Bien connu des attachées de presse qui le disent à l’écoute, Stéphane Beaujean a pris le 1er septembre la direction artistique du Festival international de la bande dessinée d’Angoulême (FIBD). Il faisait déjà partie du triumvirat qui a succédé à Benoît Mouchart en 2013, mais il est désormais seul aux commandes. Un poste miné qui l’oblige à "un devoir de représentation", précise-t-il. Nommé dans un "climat de tension, j’essaie de remettre le festival dans une position de dialogue".
Ce Parisien de 40 ans, père d’une petite fille, baigne dans la bande dessinée depuis l’enfance, biberonné au Journal de Mickey, à Strange ou Pif gadget. Titulaire d’un DEA de littérature comparée, Stéphane Beaujean débute une thèse sur l’autobiographie en bande dessinée auprès de Philippe Lejeune. Pour financer ses études, il travaille pour des librairies spécialisées à Paris, celles du réseau Album où il est "libraire volant", car il est alors déjà très éclectique dans ses connaissances, ainsi que dans une petite librairie d’occasion du Quartier latin, Aaapoum Bapoum. Son propriétaire lui propose de s’associer et de financer l’ouverture d’une deuxième librairie. Celui qui se destinait à l’enseignement universitaire change de voie. "J’enseignais en banlieue, d’où je viens, et commençais à douter de ma trajectoire. Cette proposition m’a fait dévier." Aujourd’hui il est toujours cogérant des deux libraires. Il va devoir déléguer un peu plus aux huit salariés qui y travaillent.
Valoriser le manga
En parallèle, Stéphane Beaujean développe une activité de critique pour la presse culturelle (Les Inrockuptibles, Trois Couleurs, Kaboom), de commissaire d’exposition et de conférencier dans le domaine de la bande dessinée. C’est à travers cette activité qu’il a commencé, il y a une dizaine d’années, à collaborer avec le festival. Aujourd’hui, il suspend ses piges et vient de quitter la rédaction en chef de Kaboom, édité par Benoît Maurer (à la tête des éditions IMHO).
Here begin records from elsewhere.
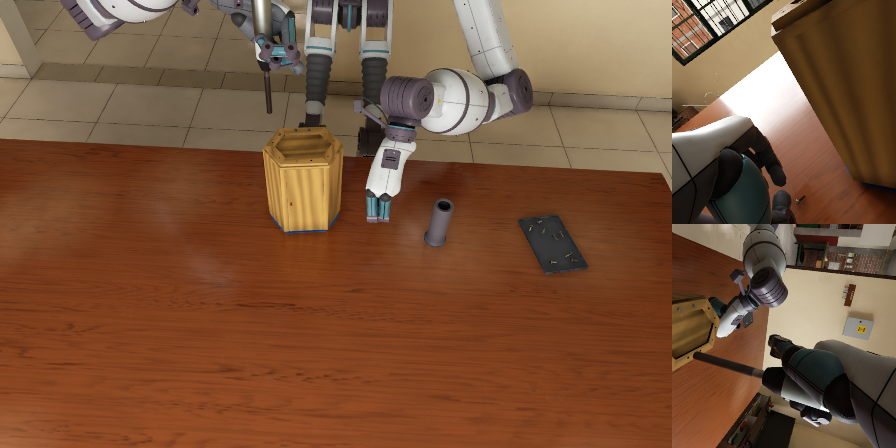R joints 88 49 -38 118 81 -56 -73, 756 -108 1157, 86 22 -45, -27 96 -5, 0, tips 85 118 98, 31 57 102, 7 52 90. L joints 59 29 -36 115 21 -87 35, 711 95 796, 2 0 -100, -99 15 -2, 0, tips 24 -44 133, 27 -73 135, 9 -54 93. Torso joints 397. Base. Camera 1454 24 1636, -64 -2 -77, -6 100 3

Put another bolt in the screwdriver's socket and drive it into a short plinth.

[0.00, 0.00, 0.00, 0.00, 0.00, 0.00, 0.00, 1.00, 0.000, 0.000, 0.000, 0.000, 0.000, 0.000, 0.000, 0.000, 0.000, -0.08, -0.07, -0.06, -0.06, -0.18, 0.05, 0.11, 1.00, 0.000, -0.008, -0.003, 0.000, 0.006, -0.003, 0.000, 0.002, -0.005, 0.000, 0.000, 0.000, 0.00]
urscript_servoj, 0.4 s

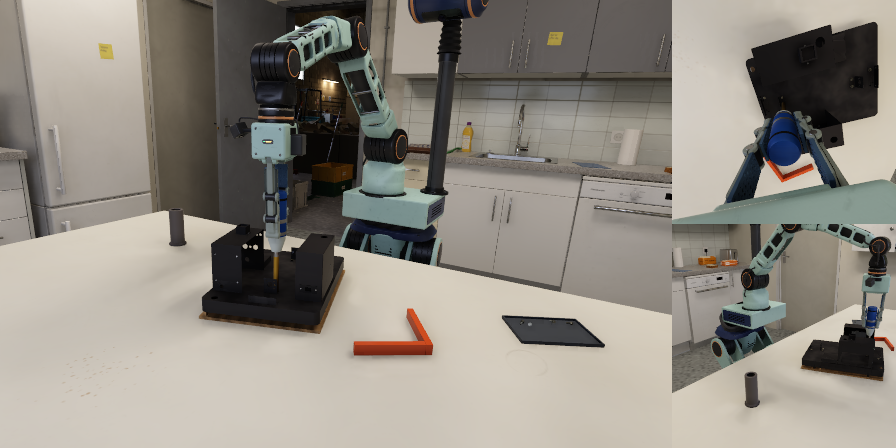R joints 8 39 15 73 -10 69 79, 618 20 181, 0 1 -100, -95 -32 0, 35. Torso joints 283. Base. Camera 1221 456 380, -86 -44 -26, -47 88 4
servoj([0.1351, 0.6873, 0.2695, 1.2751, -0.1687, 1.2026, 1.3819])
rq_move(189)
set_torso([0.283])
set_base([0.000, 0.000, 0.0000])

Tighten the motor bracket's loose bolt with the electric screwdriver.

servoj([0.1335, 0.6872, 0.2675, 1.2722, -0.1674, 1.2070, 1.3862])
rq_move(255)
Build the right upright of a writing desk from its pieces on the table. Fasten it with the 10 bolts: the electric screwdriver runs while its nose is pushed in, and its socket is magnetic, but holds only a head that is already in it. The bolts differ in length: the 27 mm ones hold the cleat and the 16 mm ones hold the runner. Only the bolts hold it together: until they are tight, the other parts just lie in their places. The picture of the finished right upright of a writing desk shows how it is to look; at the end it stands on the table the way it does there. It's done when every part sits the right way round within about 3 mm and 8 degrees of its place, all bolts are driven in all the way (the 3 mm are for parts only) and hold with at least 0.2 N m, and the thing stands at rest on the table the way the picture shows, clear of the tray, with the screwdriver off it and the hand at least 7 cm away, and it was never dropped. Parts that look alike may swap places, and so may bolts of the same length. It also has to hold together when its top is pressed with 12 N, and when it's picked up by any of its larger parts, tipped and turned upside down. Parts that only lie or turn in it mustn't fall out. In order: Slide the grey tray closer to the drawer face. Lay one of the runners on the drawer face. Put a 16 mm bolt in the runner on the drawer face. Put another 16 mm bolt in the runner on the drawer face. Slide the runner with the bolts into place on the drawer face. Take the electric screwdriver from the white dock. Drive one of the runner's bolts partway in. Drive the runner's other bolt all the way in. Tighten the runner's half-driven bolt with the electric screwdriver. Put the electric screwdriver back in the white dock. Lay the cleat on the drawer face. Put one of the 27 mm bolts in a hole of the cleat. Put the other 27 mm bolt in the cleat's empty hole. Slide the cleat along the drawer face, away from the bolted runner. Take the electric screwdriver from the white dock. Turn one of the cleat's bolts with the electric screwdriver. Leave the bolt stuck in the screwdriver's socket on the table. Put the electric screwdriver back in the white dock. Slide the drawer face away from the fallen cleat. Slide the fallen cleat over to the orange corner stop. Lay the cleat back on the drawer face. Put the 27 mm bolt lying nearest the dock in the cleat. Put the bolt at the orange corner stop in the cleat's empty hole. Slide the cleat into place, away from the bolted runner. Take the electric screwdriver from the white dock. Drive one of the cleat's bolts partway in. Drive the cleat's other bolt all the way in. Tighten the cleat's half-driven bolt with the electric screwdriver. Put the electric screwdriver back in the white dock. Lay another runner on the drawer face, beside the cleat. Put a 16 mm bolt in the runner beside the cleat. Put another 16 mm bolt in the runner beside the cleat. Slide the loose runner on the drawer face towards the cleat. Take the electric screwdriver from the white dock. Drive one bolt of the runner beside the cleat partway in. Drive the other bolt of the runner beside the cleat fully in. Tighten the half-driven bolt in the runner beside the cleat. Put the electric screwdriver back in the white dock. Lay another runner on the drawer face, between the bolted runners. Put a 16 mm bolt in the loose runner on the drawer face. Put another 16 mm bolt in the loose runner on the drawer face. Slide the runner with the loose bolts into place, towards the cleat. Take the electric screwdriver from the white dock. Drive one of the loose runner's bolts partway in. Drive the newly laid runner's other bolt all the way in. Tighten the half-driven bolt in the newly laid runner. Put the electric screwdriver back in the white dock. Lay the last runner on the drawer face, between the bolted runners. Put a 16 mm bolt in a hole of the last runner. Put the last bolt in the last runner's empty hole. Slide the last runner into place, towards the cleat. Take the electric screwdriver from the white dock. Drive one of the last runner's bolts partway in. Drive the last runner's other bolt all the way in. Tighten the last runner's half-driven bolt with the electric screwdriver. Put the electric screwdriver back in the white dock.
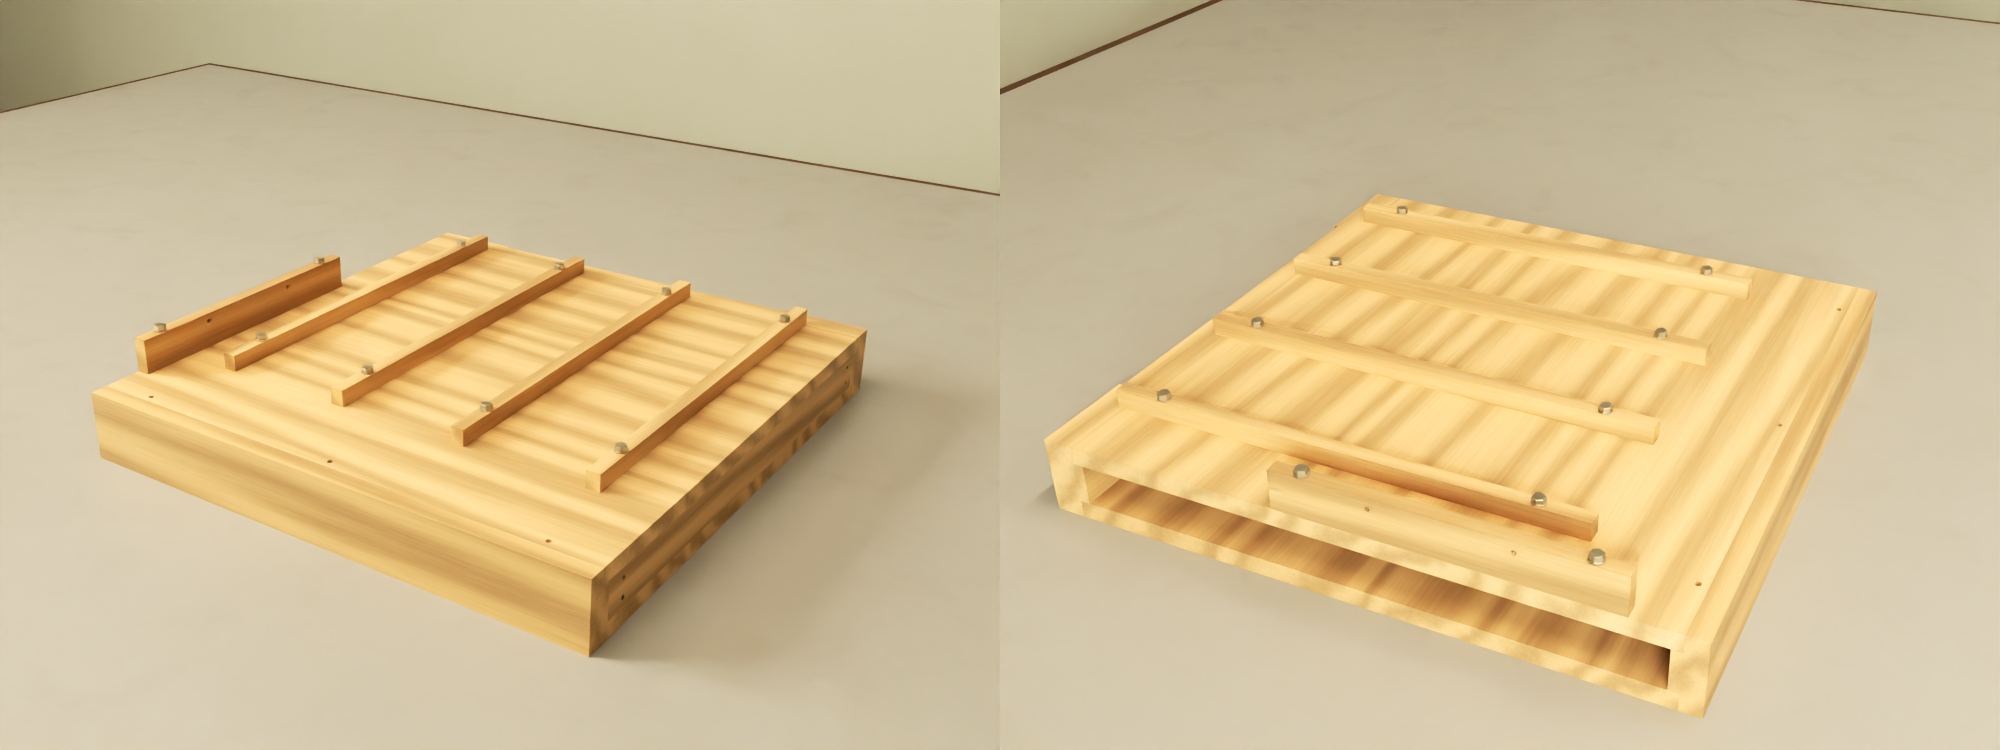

Les éditeurs et leurs équipes, il les côtoie donc depuis longtemps. Il a l’image d’un critique élitiste fan de BD alternative, mais il tempère : "Je lis de tout et je refuse les guerres de chapelle." La position de directeur artistique du festival est toujours inconfortable puisqu’il faut "faire des arbitrages qui ne défavorisent personne mais qui, par nature, ne seront jamais pleinement satisfaisants pour chaque partie". Tout le monde espère un festival plus proche de ses intérêts. "Nous sommes voués à être "pas assez"", résume-t-il.
Parmi ses priorités, il souhaite favoriser le recrutement du futur lectorat et renforcer la vocation internationale de la manifestation. Pour 2018, il aimerait par exemple que le manga trouve une place cohérente par rapport à son poids sur le marché. Il a aussi entendu la demande de renforcement de la communication et de l’impact des prix. Le 9 décembre sera annoncée la sélection officielle et, en janvier, nouveauté introduite cette année, le jury dévoilera les 10 albums finalistes pour le Fauve d’or. Enfin, à l’issue du festival, les organisateurs envisagent un "kit libraires" pour mettre en avant le palmarès.